Whole School Programmes
S.P.E.A.K.
Speaking for Personal Empowerment and Articulation of Knowledge. Our whole-school oracy framework, built for Telugu-speaking learners of English as an Additional Language.
The promise
Every child finds their voice — in two languages.
Most oracy frameworks assume children already speak English fluently. Ours doesn’t. S.P.E.A.K. starts with EAL foundations, layers on Voice 21’s skills framework, and gives every child authentic reasons to speak.
The architecture
Three strands. One programme.
Each strand answers a different question — and together they cover all 140 teaching points across the primary years.
EAL Foundations
What our children need before oracy instruction can land. Listening comprehension, phonological awareness, formulaic chunks, academic language (CALP), translanguaging — 8 sub-skills, taught across 5 stages from immersion to autonomous transfer.
Learning to Speak
How to speak well. Voice 21’s Oracy Framework — 14 sub-skills across Physical, Linguistic, Cognitive, and Social-Emotional strands — adapted explicitly for EAL learners. Modeled → Drilled → Guided → Collaborative → Applied.
Speaking to Communicate
Why and where to speak.

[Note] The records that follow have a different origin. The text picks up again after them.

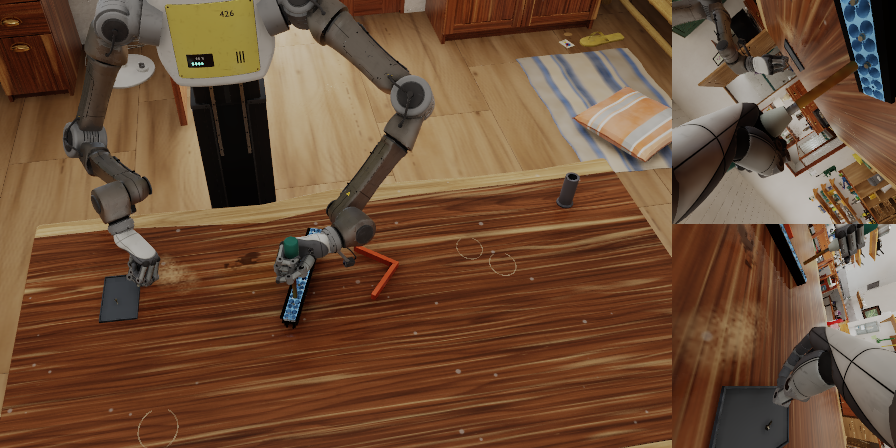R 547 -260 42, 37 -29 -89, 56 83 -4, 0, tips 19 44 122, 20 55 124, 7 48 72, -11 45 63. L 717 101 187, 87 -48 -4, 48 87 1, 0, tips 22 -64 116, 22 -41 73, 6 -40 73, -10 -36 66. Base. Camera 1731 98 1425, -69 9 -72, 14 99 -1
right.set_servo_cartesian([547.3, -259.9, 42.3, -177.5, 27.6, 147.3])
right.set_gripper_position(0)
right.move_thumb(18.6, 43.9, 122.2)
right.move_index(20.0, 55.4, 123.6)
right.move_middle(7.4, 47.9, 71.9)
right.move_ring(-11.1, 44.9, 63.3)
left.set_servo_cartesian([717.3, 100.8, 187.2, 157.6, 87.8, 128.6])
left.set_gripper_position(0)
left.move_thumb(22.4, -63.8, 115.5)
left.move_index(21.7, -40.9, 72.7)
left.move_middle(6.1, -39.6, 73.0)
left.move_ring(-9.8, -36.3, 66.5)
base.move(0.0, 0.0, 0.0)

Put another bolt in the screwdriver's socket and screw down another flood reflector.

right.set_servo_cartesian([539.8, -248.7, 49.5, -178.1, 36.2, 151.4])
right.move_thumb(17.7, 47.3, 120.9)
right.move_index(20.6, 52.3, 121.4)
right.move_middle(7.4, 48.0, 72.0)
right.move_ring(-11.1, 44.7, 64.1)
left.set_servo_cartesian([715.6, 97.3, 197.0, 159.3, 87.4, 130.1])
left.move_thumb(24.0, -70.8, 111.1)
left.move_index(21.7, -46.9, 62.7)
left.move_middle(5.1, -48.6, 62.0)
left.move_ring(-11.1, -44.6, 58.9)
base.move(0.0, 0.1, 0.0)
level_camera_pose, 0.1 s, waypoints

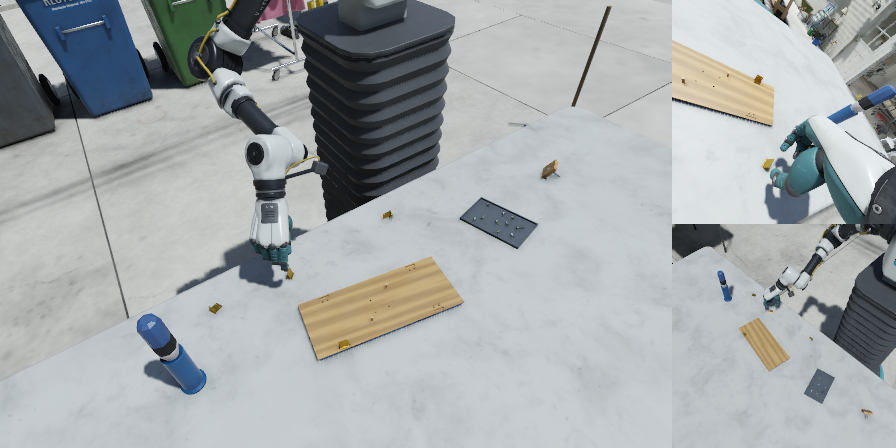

Three Voices — Thinking, Personal, Public — carry six authentic purposes across five speaking modes. The Voices of Cosmos student-voice routines (Voice Circles, Forums, Co-Design Teams) are where this lands for real — children practise oracy in conversations that genuinely shape the school.
The Three Voices
Every child has three voices.
Each Voice gives purpose to talk, and each comes in two flavours. Children practise all six across every subject, every assembly, every conversation in the corridor.
Thinking Voice
The talk that drives cognitive growth — half-formed and tentative on purpose.
Explore
Hypothesise, wonder, reason aloud.
Inquire
Ask, probe, investigate.
Personal Voice
The talk that makes a community — identity, relationships, belonging.
Share
Present knowledge and experiences.
Connect
Greet, encourage, support.
Public Voice
The talk that moves people — beyond the classroom, into the world. Practised at scale through the Cosmos Orators Club, House Forums, and Student Council, where what children say genuinely shapes what the school does.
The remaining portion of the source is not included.